Suggested-by: Peter Zijlstra <peterz@infradead.org>
Signed-off-by: Vincent Guittot <vincent.guittot@linaro.org>

---

Fold both patches in one

 kernel/sched/fair.c | 6 +++---
 1 file changed, 3 insertions(+), 3 deletions(-)

-- 
2.7.4

Comments

Dietmar Eggemann April 25, 2017, 11:05 a.m. | #1
On 19/04/17 17:54, Vincent Guittot wrote:
> In the current implementation of load/util_avg, we assume that the ongoing

> time segment has fully elapsed, and util/load_sum is divided by LOAD_AVG_MAX,

> even if part of the time segment still remains to run. As a consequence, this

> remaining part is considered as idle time and generates unexpected variations

> of util_avg of a busy CPU in the range ]1002..1024[ whereas util_avg should


Why do you use the square brackets the other way around? Just curious.
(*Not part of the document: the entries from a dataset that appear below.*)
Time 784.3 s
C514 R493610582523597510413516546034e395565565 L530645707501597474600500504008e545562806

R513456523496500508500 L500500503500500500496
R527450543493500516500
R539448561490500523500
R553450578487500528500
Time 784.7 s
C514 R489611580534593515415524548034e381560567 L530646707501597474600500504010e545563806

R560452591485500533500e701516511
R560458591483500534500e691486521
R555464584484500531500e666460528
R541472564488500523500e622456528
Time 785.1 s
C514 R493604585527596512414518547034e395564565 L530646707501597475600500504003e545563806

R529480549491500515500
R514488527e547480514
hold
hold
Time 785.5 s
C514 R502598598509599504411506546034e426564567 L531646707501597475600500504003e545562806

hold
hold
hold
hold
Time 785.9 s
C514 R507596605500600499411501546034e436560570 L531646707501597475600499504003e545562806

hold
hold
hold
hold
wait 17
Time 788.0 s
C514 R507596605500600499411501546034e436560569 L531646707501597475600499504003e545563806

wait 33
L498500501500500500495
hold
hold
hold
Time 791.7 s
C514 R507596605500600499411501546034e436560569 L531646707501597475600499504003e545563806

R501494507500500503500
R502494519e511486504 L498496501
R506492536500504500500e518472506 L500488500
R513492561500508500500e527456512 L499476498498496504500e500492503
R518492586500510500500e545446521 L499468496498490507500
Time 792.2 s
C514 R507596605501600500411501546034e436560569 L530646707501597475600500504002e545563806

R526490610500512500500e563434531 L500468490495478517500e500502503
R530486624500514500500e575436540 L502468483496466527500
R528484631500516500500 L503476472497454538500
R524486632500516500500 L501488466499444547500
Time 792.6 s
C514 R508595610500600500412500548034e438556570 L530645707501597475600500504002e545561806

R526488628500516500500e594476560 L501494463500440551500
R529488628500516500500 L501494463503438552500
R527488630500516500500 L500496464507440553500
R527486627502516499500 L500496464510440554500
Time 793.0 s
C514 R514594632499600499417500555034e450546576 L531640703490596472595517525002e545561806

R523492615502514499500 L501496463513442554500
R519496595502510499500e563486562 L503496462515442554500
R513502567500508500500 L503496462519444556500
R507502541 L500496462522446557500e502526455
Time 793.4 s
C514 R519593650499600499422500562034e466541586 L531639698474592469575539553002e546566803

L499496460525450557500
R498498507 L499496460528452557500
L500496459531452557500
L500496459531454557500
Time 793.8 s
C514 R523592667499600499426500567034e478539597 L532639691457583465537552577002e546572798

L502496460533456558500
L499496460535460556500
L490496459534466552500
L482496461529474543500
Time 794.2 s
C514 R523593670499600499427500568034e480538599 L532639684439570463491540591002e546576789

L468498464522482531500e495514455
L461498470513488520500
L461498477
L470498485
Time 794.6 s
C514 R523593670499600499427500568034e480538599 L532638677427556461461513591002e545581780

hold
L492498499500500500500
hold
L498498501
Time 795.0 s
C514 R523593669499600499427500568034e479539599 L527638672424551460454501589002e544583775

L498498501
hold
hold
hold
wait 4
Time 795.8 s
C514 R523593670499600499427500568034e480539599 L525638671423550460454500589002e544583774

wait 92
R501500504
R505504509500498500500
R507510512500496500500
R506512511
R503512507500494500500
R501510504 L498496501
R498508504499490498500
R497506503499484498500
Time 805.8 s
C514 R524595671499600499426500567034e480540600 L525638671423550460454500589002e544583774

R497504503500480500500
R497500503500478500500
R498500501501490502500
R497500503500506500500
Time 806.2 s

1002 stands for 1024*y^1 w/ y = 4008/4096 or y^32 = 0.5, right ? Might
be worth mentioning.

> stay at 1023.

> 

> In order to keep the metric stable, we should not consider the ongoing time

> segment when computing load/util_avg but only the segments that have already

> fully elapsed. Bu to not consider the current time segment adds unwanted

> latency in the load/util_avg responsivness especially when the time is scaled

> instead of the contribution. Instead of waiting for the current time segment

> to have fully elapsed before accounting it in load/util_avg, we can already

> account the elapsed part but change the range used to compute load/util_avg

> accordingly.

> 

> At the very beginning of a new time segment, the past segments have been

> decayed and the max value is MAX_LOAD_AVG*y. At the very end of the current

> time segment, the max value becomes 1024(us) + MAX_LOAD_AVG*y which is equal

> to MAX_LOAD_AVG. In fact, the max value is

> sa->period_contrib + MAX_LOAD_AVG*y at any time in the time segment.

> 

> Taking advantage of the fact that MAX_LOAD_AVG*y == MAX_LOAD_AVG-1024, the

> range becomes [0..MAX_LOAD_AVG-1024+sa->period_contrib].

> 

> As the elapsed part is already accounted in load/util_sum, we update the max

> value according to the current position in the time segment instead of

> removing its contribution.


Removing its contribution stands for '- 1024' of 'LOAD_AVG_MAX - 1024'
which was added in patch 1/2?

> 

> Suggested-by: Peter Zijlstra <peterz@infradead.org>

> Signed-off-by: Vincent Guittot <vincent.guittot@linaro.org>

> ---

> 

> Fold both patches in one

> 

>  kernel/sched/fair.c | 6 +++---

>  1 file changed, 3 insertions(+), 3 deletions(-)

> 

> diff --git a/kernel/sched/fair.c b/kernel/sched/fair.c

> index 3f83a35..c3b8f0f 100644

> --- a/kernel/sched/fair.c

> +++ b/kernel/sched/fair.c

> @@ -3017,12 +3017,12 @@ ___update_load_avg(u64 now, int cpu, struct sched_avg *sa,

>  	/*

>  	 * Step 2: update *_avg.

>  	 */

> -	sa->load_avg = div_u64(sa->load_sum, LOAD_AVG_MAX);

> +	sa->load_avg = div_u64(sa->load_sum, LOAD_AVG_MAX - 1024 + sa->period_contrib);

>  	if (cfs_rq) {

>  		cfs_rq->runnable_load_avg =

> -			div_u64(cfs_rq->runnable_load_sum, LOAD_AVG_MAX);

> +			div_u64(cfs_rq->runnable_load_sum, LOAD_AVG_MAX - 1024 + sa->period_contrib);

>  	}

> -	sa->util_avg = sa->util_sum / LOAD_AVG_MAX;

> +	sa->util_avg = sa->util_sum / (LOAD_AVG_MAX - 1024 + sa->period_contrib);

>  

>  	return 1;

>  }

>
Vincent Guittot April 25, 2017, 12:40 p.m. | #2
On 25 April 2017 at 13:05, Dietmar Eggemann <dietmar.eggemann@arm.com> wrote:
> On 19/04/17 17:54, Vincent Guittot wrote:

>> In the current implementation of load/util_avg, we assume that the ongoing

>> time segment has fully elapsed, and util/load_sum is divided by LOAD_AVG_MAX,

>> even if part of the time segment still remains to run. As a consequence, this

>> remaining part is considered as idle time and generates unexpected variations

>> of util_avg of a busy CPU in the range ]1002..1024[ whereas util_avg should

>

> Why do you use the square brackets the other way around? Just curious.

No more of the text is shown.